2021年7月1日の「三宅民夫のマイあさ!」7時台を聴いていたところ、「深よみ。『消えた"反ワクチン派本"医療情報発信と表現の自由』」(以下、「番組」と表記)の内容が気になった。2021年7月8日7時40分配信終了なので、
https://www.nhk.or.jp/radio/ondemand/detail.html?p=5642_04 から「三宅民夫のマイあさ!7時台:深よみ。『消えた "反ワクチン派本" 神庭(かんば。筆者補足)亮介』」を探して聴いてみよう。
番組によると、「Amazonで、ランキング1位の本が、突如姿を消した」(後に復活)ことについて、バズフィードジャパンニュース副編集長の神庭亮介さんの見解を訊くというもの。
神庭さんは番組において"反ワクチン派本”が消えたことについて、Amazonを否定的に評価しなかった。SNSも俎上にあげ、怪しげな情報の遮断を支持するかのような発言をした。また、Googleのファクトチェック記事の紹介もした。

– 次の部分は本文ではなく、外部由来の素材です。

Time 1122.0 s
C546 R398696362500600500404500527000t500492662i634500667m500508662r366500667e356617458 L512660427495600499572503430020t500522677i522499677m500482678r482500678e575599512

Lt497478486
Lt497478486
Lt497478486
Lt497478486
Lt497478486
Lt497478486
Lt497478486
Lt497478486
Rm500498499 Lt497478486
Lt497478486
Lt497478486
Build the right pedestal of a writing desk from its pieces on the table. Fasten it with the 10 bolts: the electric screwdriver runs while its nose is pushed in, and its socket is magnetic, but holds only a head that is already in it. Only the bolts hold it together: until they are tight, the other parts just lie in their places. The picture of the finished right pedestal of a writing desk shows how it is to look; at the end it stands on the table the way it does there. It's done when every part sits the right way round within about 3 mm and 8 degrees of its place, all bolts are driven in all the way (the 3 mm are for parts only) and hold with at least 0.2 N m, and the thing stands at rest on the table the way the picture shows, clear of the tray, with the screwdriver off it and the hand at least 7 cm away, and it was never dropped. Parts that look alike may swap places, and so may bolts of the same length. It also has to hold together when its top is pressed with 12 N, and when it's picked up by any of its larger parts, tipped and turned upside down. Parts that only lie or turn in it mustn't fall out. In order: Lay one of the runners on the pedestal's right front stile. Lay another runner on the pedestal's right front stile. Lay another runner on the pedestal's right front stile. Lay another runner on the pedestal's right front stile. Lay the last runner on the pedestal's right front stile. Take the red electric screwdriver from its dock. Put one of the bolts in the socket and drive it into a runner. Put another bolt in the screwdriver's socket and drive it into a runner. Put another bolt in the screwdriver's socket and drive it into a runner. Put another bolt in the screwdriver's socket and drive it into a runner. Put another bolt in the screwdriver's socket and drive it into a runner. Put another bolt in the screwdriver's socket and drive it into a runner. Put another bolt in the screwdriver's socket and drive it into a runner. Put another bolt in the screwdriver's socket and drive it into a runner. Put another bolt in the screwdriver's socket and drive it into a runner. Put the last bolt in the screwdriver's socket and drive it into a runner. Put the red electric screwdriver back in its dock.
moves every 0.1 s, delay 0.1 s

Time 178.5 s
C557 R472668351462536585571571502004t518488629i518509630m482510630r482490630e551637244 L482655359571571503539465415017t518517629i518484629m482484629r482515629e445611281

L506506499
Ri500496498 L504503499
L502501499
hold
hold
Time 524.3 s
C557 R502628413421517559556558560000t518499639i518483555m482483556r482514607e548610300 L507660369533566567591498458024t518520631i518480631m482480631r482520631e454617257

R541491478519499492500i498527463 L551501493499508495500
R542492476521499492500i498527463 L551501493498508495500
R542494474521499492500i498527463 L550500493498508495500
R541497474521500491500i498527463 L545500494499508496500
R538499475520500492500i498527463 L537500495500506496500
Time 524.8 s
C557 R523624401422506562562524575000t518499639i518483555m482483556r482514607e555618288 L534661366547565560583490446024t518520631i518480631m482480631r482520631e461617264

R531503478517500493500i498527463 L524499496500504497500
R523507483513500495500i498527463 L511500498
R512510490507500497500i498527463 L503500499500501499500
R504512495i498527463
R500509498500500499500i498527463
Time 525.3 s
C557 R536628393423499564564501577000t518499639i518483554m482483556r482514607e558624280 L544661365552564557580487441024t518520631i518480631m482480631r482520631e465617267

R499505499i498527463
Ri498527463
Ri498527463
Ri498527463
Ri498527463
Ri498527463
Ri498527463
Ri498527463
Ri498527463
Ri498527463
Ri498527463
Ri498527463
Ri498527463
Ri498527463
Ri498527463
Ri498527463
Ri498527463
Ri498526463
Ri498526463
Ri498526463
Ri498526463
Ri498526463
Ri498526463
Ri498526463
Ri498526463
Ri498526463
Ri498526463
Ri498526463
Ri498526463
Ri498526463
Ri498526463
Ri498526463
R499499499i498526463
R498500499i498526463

しかし、AmazonとSNS、検索エンジンを同じに考えていいわけではない。
Amazonでは0円で読めるコンテンツもあるが、通常は有料のコンテンツを販売する。そういうところであれば、Amazonのルールで売らないのはいいとしても(番組の表現では「営業の自由」)、品ぞろえから消すのは慎重にした方がよいと思う。科学というのは反証可能性があるから成り立つとカール・ポパーが書いたらしいが*1、通説と反対だから流通させないというのは科学的態度ではない。一方、SNSや検索エンジンはちょっと違う。SNSはいわば雑誌の編集と同じに考えればいいと思う。SNSの公開度で異なる扱いはあろうが、流通したら困る情報を遮断するのはあり得る。検索エンジンも人気だけが大事ではなく妥当性も大事なので(だから以前Yahoo!にあったようなカテゴリー検索も意味があった。小笠原喜康『新版 大学生のためのレポート・論文術』(講談社現代新書、2009)p73)、表示順位を変えることが妥当な場合もある。
この問題は、インターネット特有の問題にするより、現実社会に類推して考えた方が妥当な見解が得られると思うが、いかがだろうか。